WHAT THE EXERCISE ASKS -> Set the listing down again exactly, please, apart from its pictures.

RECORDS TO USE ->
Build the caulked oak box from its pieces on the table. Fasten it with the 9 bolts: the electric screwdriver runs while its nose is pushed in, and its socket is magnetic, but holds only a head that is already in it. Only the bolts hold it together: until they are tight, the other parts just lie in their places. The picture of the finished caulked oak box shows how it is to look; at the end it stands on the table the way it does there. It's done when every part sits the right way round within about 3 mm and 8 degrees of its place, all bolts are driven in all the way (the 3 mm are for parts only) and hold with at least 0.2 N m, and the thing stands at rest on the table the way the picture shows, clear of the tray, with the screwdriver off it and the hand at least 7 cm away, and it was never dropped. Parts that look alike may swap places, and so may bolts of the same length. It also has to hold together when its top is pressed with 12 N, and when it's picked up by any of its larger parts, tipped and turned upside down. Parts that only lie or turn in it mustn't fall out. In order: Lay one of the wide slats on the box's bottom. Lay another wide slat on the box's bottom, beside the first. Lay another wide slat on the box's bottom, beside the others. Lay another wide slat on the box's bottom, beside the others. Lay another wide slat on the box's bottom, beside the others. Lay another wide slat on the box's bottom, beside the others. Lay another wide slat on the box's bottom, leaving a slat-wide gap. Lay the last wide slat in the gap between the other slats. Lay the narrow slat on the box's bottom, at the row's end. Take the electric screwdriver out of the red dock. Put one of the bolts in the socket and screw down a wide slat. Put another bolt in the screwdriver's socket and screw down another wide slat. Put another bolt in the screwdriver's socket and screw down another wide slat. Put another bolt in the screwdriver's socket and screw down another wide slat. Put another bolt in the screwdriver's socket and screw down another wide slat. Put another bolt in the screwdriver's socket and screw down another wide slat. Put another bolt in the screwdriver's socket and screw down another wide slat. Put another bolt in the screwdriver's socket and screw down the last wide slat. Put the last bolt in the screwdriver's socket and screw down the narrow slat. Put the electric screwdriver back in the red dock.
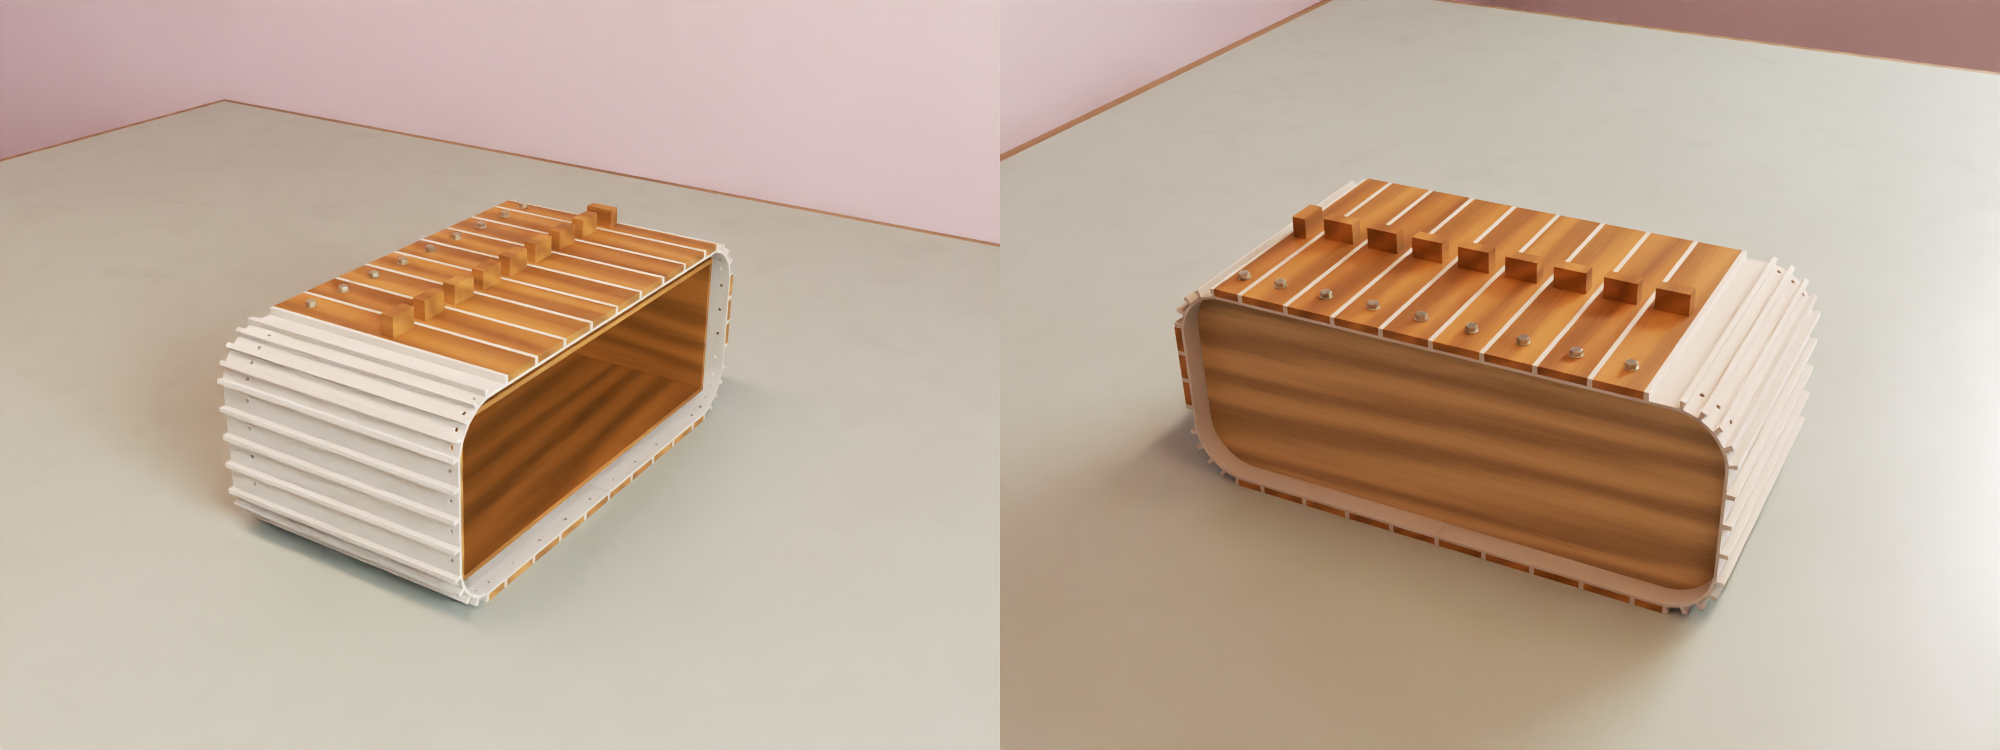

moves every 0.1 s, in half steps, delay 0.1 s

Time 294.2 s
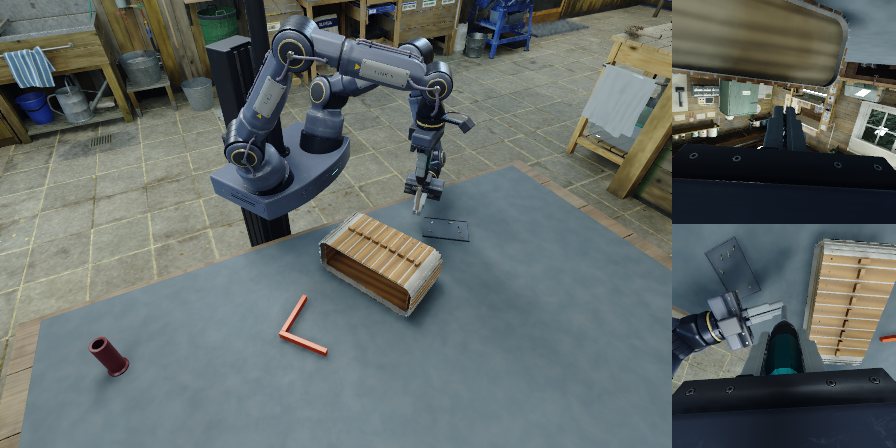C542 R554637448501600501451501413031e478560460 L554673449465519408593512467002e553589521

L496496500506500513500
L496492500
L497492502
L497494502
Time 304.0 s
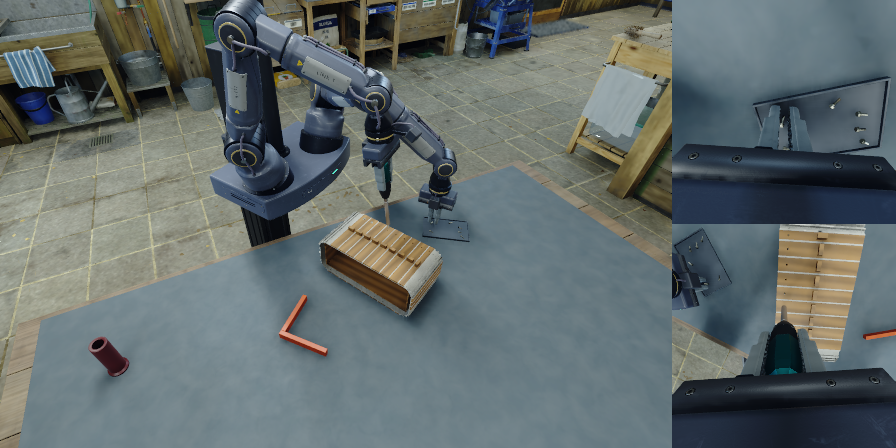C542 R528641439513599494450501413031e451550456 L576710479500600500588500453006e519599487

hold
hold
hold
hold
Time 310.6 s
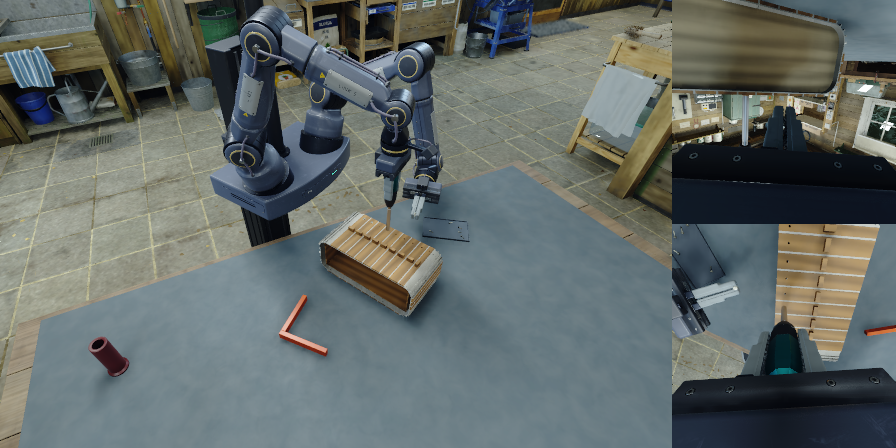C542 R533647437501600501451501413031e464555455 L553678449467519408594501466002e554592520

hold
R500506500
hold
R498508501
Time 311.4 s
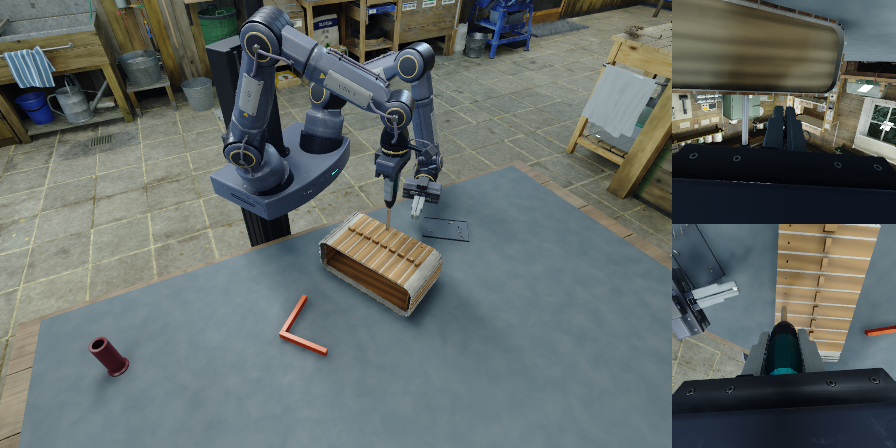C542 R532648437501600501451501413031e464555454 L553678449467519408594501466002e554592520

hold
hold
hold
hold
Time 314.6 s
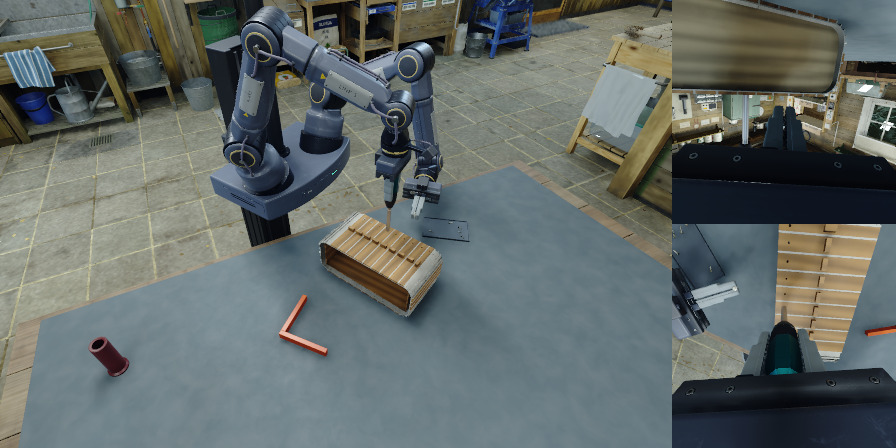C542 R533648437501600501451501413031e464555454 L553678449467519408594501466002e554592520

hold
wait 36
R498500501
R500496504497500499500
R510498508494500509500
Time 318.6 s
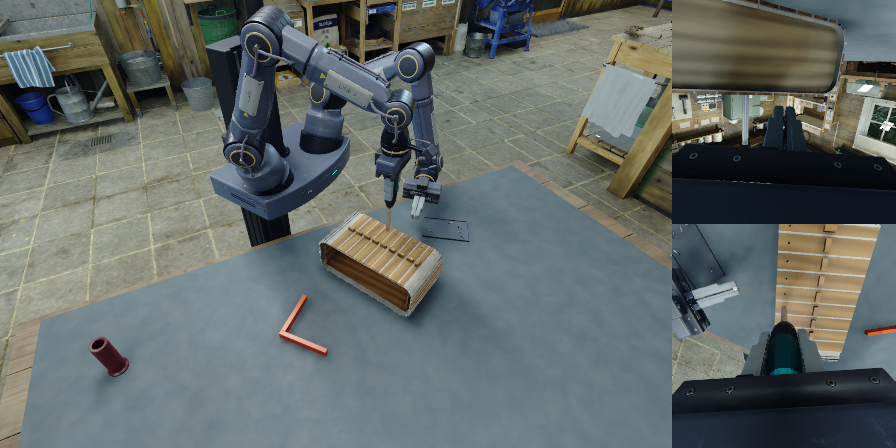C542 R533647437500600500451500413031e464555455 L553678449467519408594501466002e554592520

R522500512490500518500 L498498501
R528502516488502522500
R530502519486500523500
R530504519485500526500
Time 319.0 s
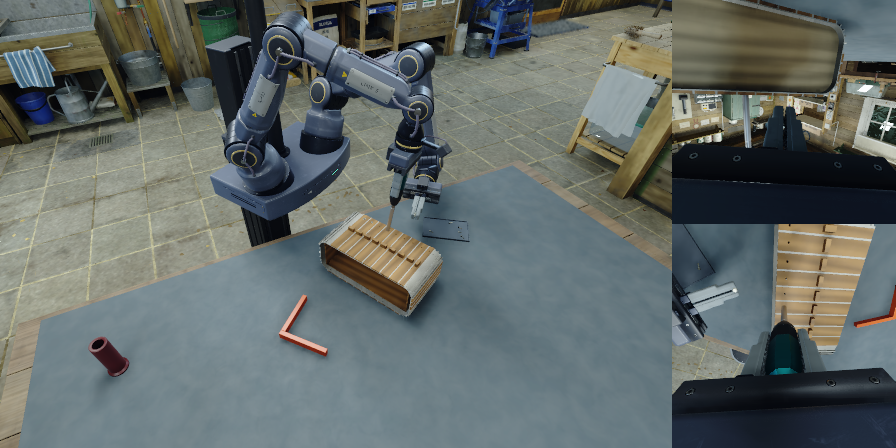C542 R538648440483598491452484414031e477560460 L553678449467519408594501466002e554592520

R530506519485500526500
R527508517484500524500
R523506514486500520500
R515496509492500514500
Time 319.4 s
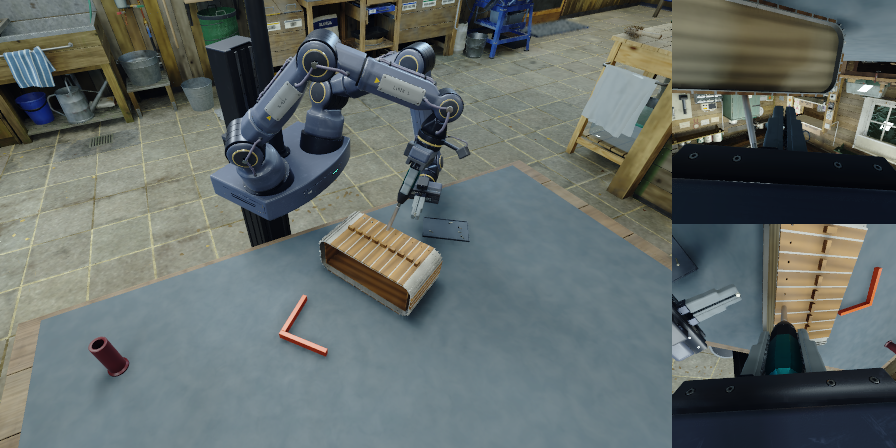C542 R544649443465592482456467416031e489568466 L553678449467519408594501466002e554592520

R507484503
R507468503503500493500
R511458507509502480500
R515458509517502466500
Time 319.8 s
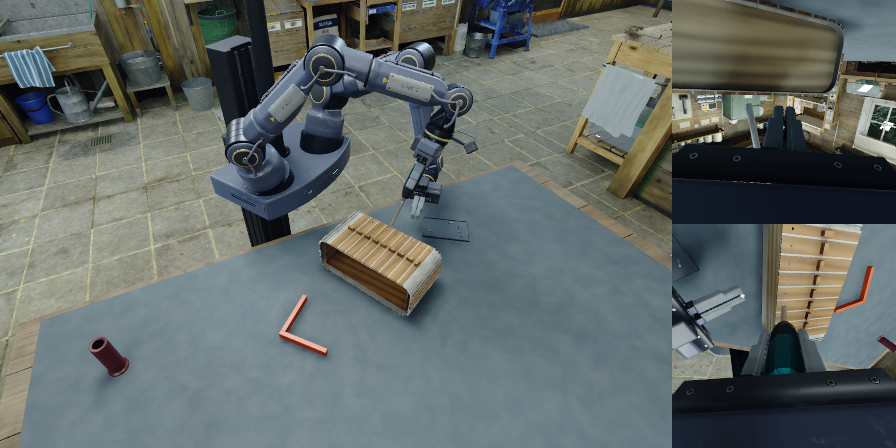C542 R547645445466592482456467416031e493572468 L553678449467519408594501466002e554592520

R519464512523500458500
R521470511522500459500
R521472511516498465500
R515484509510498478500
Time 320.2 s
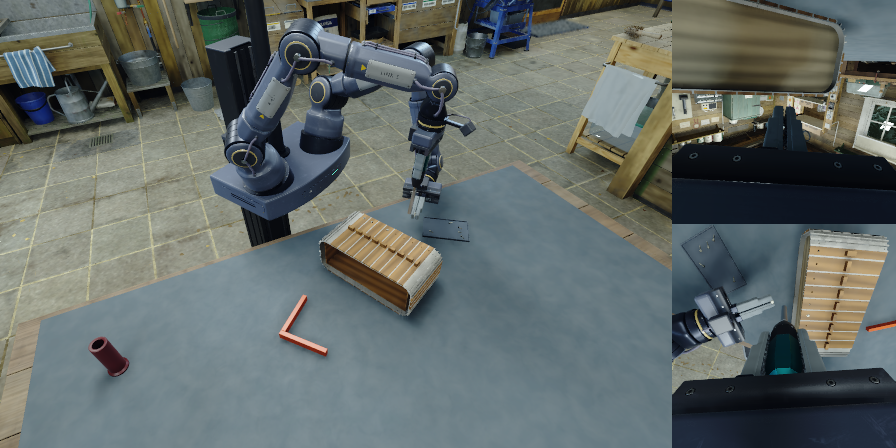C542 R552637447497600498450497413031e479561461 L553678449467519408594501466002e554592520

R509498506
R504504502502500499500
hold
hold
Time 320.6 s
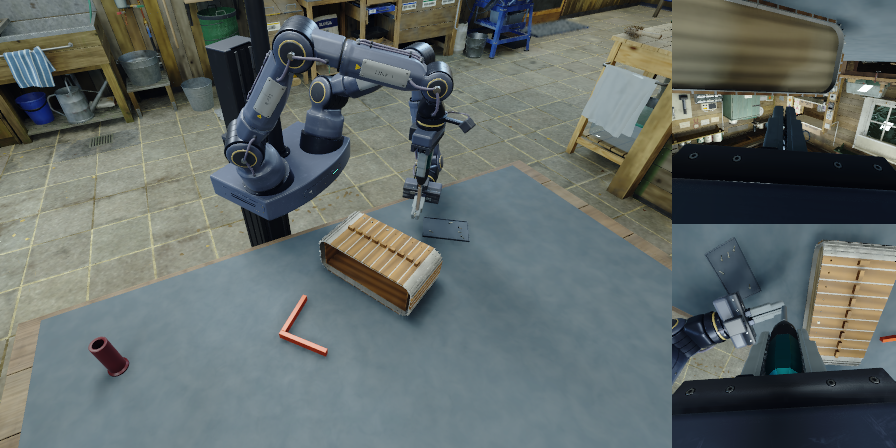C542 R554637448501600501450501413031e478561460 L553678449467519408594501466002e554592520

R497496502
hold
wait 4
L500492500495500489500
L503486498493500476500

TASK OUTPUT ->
Build the caulked oak box from its pieces on the table. Fasten it with the 9 bolts: the electric screwdriver runs while its nose is pushed in, and its socket is magnetic, but holds only a head that is already in it. Only the bolts hold it together: until they are tight, the other parts just lie in their places. The picture of the finished caulked oak box shows how it is to look; at the end it stands on the table the way it does there. It's done when every part sits the right way round within about 3 mm and 8 degrees of its place, all bolts are driven in all the way (the 3 mm are for parts only) and hold with at least 0.2 N m, and the thing stands at rest on the table the way the picture shows, clear of the tray, with the screwdriver off it and the hand at least 7 cm away, and it was never dropped. Parts that look alike may swap places, and so may bolts of the same length. It also has to hold together when its top is pressed with 12 N, and when it's picked up by any of its larger parts, tipped and turned upside down. Parts that only lie or turn in it mustn't fall out. In order: Lay one of the wide slats on the box's bottom. Lay another wide slat on the box's bottom, beside the first. Lay another wide slat on the box's bottom, beside the others. Lay another wide slat on the box's bottom, beside the others. Lay another wide slat on the box's bottom, beside the others. Lay another wide slat on the box's bottom, beside the others. Lay another wide slat on the box's bottom, leaving a slat-wide gap. Lay the last wide slat in the gap between the other slats. Lay the narrow slat on the box's bottom, at the row's end. Take the electric screwdriver out of the red dock. Put one of the bolts in the socket and screw down a wide slat. Put another bolt in the screwdriver's socket and screw down another wide slat. Put another bolt in the screwdriver's socket and screw down another wide slat. Put another bolt in the screwdriver's socket and screw down another wide slat. Put another bolt in the screwdriver's socket and screw down another wide slat. Put another bolt in the screwdriver's socket and screw down another wide slat. Put another bolt in the screwdriver's socket and screw down another wide slat. Put another bolt in the screwdriver's socket and screw down the last wide slat. Put the last bolt in the screwdriver's socket and screw down the narrow slat. Put the electric screwdriver back in the red dock.

moves every 0.1 s, in half steps, delay 0.1 s

Time 294.2 s
C542 R554637448501600501451501413031e478560460 L554673449465519408593512467002e553589521

L496496500506500513500
L496492500
L497492502
L497494502
Time 304.0 s
C542 R528641439513599494450501413031e451550456 L576710479500600500588500453006e519599487

hold
hold
hold
hold
Time 310.6 s
C542 R533647437501600501451501413031e464555455 L553678449467519408594501466002e554592520

hold
R500506500
hold
R498508501
Time 311.4 s
C542 R532648437501600501451501413031e464555454 L553678449467519408594501466002e554592520

hold
hold
hold
hold
Time 314.6 s
C542 R533648437501600501451501413031e464555454 L553678449467519408594501466002e554592520

hold
wait 36
R498500501
R500496504497500499500
R510498508494500509500
Time 318.6 s
C542 R533647437500600500451500413031e464555455 L553678449467519408594501466002e554592520

R522500512490500518500 L498498501
R528502516488502522500
R530502519486500523500
R530504519485500526500
Time 319.0 s
C542 R538648440483598491452484414031e477560460 L553678449467519408594501466002e554592520

R530506519485500526500
R527508517484500524500
R523506514486500520500
R515496509492500514500
Time 319.4 s
C542 R544649443465592482456467416031e489568466 L553678449467519408594501466002e554592520

R507484503
R507468503503500493500
R511458507509502480500
R515458509517502466500
Time 319.8 s
C542 R547645445466592482456467416031e493572468 L553678449467519408594501466002e554592520

R519464512523500458500
R521470511522500459500
R521472511516498465500
R515484509510498478500
Time 320.2 s
C542 R552637447497600498450497413031e479561461 L553678449467519408594501466002e554592520

R509498506
R504504502502500499500
hold
hold
Time 320.6 s
C542 R554637448501600501450501413031e478561460 L553678449467519408594501466002e554592520

R497496502
hold
wait 4
L500492500495500489500
L503486498493500476500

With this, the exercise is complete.